For anyone starting out trading the forex market, managing your trading can be a daunting task. Everything else seems to take priority over proven evaluation techniques. Learning the currency pairs and the myriad of technical indicators can at first be all encompassing, but building a solid market evaluation approach will allow you to maintain the big picture necessary for successful forex trading.
It all begins with a trading plan. Your forex trading plan should be your hard and fast guide to trade execution. Your trading plan should reflect your trading philosophy and style. Your plan should also contain key forex market evaluation strategies. Below are some currency market evaluation rules that can be embedded into your forex trading plan.
1. Price Action
In the end it is all about the price. Take a look at the current price behavior. Determine if the market is oversold or overbought. Are there any signals indicating a reversal, continuation or retracement? Where are the areas of support and resistance?
2. Market Condition
Access the overall market conditions. Look at both long and short term views. Access if the market is range bound or trending. Look deep into the market using multiple time frames in your technical analysis to determine if the currency pairs are trending short term in a long term range bound market or vice versa.
Stay current with the news and geo-political events. Technical analysis is the direction and the news can be the catalyst. Get comfortable with the principals of that Italian mathematician named Fibonacci.
3. Price Target
Determine what your price target is for the respective ranges and time frames. Patiently time your trade executions. You will be rewarded. Use your price action evaluation and market conditions to determine your price target.
Ask yourself if it makes sense and look for reasons NOT to enter a trade. When you cannot find those reasons then it is onto trade execution to determine reward-risk ratios and stop losses!
4. Stop Loss
Determine the criteria for stopping the trade on both profit and loss side. Decide upon both technical and fundamental stops. No one is correct 100% of the time, in fact when we trade leveraged instruments like currencies we can be profitable with less than a 50-50 win-loss ratio when we have excellent money management skills.
If you trade without a stop-loss then your forex experience will be a short-term activity!
Anyone can enter a trade, but it is the truly skilled forex trader that knows when to exit the trade. On the profit side, as well as the loss side!
5. Risk Management
Determine how much capital you are going to risk in a given trade. This is critical. You have performed all your evaluation and your exact risk should be a known quantity.
You should also have a minimum reward to risk ratio established in order to limit your losing trades while giving the best odds for the trade to be profitable. This risk to reward ration should be determined by your trading style and time frames used.

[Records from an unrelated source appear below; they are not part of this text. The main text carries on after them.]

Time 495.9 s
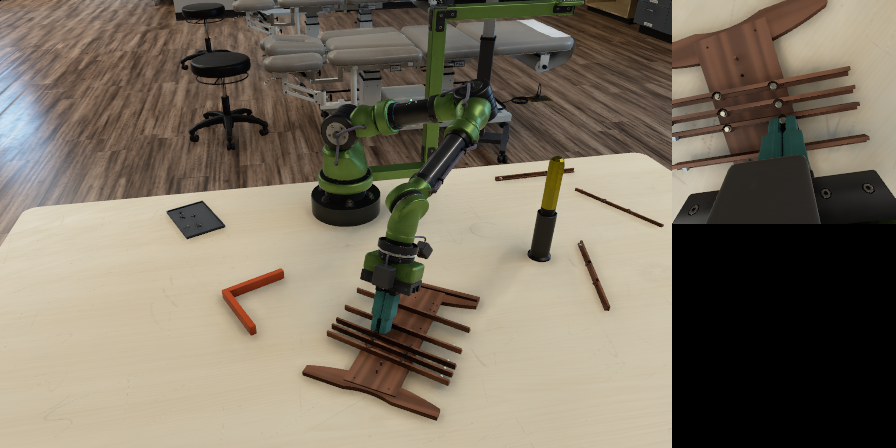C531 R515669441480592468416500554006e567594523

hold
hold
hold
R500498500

Finally, talk the trade through with your trading group or out loud if you are alone. Trust me; you will not be the first forex trader to talk to yourself. Being able to talk through a trade will reinforced the positive aspects of the trade and confirms that your trade will be executed in accordance with your trading plan.
Then it is time to celebrate, because even if the trade does not go your way you had solid execution. You had a losing trade and not a bad trade. That is the difference between successful and non-successful traders. The law of averages will eventually reward you.
If forex is your path to financial freedom, then it should be your business as well. Developing a solid business (trading) plan and market evaluation approach will be your foundation for success in the forex market.